- Official release poster
- Directed by: Ratheesh Balakrishnan Poduval
- Written by: Ratheesh Balakrishnan Poduval
- Produced by: Nivin Pauly
- Starring: Nivin Pauly Grace Antony Vinay Forrt
- Cinematography: Vinod Illampally
- Edited by: Manoj Kannoth
- Music by: Yakzan Gary Periera Neha Nair
- Production company: Pauly Jr. Pictures
- Distributed by: Disney+ Hotstar
- Release date: 12 November 2021 (India);
- Running time: 121 minutes
- Country: India
- Language: Malayalam

= Kanakam Kaamini Kalaham =

Kanakam Kaamini Kalaham is a 2021 Indian Malayalam-language satirical film written and directed by Ratheesh Balakrishnan Poduval. The film stars Nivin Pauly and Grace Antony in lead roles, and Vinay Forrt, Vincy Aloshious, Sudheesh, Jaffar Idukki, Joy Mathew, Sivadas Kannur and Rajesh Madhavan in supporting roles. The film was produced by Nivin Pauly under the banner of Pauly Jr. Pictures. It was released through Disney+ Hotstar on 12 November 2021, ahead of Diwali.

==Plot==
Former television actress Haripriya complains of being stuck in an unromantic marriage with junior artist and acting coach, Pavithran. Persuaded to save his marriage, Pavithran is forced to resort to a plan B, after his first attempt to satiate Haripriya with a gift of gold plated earrings that looks like it might get him into, rather than, out of trouble. Things take a turn for the worse when Haripriya's brother, seeks financial help and convinces her to mortgage her earrings. Upon learning this, an anxious Pavithran plans a sudden 3-day trip to Munnar, where he manages to hide the earrings in a hotel. The planned episode turns upside-down, when he is unable to find the earrings he had concealed, just hours ago. On the other side, his adamant wife suspects every other staff member of the hotel, citing reasons for the same. The rest of the film deals with the finding of the earrings, in a comical manner.

== Production ==
The film marks the second directorial of director, Rateesh Balakrishna Poduval after Android Kunjappan Version 5.25 (2019). The director announced the film on 13 October 2020. After the puja ceremony, principal photography of the film began in the first week of November 2020. Filming took place during the COVID-19 pandemic and hence proceeded by taking all necessary precautions. Ernakulam and Idukki were the major shooting locations. After about 40 days, filming wrapped on 15 December 2020. The dubbing and other post-production works were carried out in January and February, 2021.

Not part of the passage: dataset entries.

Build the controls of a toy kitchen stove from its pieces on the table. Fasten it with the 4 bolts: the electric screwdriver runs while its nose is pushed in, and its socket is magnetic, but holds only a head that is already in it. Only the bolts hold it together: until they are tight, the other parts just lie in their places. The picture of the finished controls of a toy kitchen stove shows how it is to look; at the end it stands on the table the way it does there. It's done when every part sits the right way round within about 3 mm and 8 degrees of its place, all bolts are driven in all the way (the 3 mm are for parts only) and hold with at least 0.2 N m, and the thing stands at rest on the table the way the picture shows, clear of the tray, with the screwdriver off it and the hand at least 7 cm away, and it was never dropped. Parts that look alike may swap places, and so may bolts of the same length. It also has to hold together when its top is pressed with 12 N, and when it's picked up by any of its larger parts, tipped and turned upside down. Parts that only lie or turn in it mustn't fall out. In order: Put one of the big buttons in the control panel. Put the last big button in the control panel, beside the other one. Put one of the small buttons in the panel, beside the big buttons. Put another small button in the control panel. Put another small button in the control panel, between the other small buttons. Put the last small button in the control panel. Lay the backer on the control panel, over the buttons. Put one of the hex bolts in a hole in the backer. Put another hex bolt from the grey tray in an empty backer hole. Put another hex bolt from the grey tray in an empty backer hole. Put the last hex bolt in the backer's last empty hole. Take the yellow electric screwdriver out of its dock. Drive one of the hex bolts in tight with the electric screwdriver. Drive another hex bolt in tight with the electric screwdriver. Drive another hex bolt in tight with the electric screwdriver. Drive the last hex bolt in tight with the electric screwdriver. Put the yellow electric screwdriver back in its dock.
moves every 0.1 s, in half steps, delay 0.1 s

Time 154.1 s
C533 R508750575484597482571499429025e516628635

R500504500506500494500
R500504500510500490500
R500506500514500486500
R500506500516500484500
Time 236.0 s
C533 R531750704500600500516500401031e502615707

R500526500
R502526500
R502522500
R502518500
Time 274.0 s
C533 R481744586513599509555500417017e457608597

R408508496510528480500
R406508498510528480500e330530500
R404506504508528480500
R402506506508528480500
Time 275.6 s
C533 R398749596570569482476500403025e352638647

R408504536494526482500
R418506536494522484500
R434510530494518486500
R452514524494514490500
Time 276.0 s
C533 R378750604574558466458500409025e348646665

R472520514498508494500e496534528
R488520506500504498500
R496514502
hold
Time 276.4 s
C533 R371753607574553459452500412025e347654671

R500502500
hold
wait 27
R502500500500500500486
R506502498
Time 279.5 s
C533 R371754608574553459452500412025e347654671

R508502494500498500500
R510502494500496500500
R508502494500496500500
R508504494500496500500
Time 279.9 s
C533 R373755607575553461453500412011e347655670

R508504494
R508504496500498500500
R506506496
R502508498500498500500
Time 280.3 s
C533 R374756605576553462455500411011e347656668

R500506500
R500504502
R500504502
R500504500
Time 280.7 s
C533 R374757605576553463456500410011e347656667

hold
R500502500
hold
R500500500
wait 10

Vinod Illampally is the cinematographer. The music of the film is composed by Yakzen Gary Periera and Neha Nair. The film was edited by Manoj Kannoth and Aneesh Nadodi is the art director. Shabu Pullappally handled the makeup and Kalat Revolution arranged the costumes.

== Marketing ==
In October 2020, Nivin Pauly announced this project through his social media handles along with a title poster. On 16 July 2021, the teaser of the film was released through Pauly Jr. Pictures YouTube channel. The trailer of the film was released on 22 October 2021.

== Release ==
Kanakam Kaamini Kalaham was released through Disney+ Hotstar on 12 November 2021. It is the first Malayalam film to be premiered through the platform's Disney+ Hotstar Multiplex initiative. It is also available on Hulu.

== Reception ==
The film received mixed reviews from critics. The Times Of India gave a rating 3 of 5 and wrote that, "On the whole, Kanakam Kamini Kalaham can be seen together with the family as a pleasant entertainer that provides some good insights into marriage." Pinkvilla rated the film with 3 out of 5 and wrote that, "Kanakam Kaamini Kalaham is a mind blowing fun adventure designed for the genuine laughs. This is a film designed to serve a harmless laugh amidst all the troubling news surrounding us and we can only sit back and wait for any deeper implications to the crazy, timely fun that the film offers." Sify gave a rating of 3.5 on 5 and wrote that, "Kanakam Kaamini Kalaham is dramatic, colourful and perhaps melody at times. Nivin Pauly gets into the shoes of his character superbly. Grace Antony is in fine form and comes up with a good show. The rest of the cast, including Vinay Forrt, Rajesh Madhavan, Sudheesh, Vincy Alocious and Jaffar Idukki are good." The Indian Express rated 3 on 5 for the filmand commented that, "This Nivin Pauly starrer is one of those films that will keep you smiling from start to end and Nivin Pauly deserves a special mention for embracing his role with much gusto and conviction." Onmaorama said that, "Kanakam Kaamini Kalaham, written and directed by Ratheesh Balakrishnan Poduval hinges on a simple, light-hearted theme, intended to trigger laughter and laughter alone."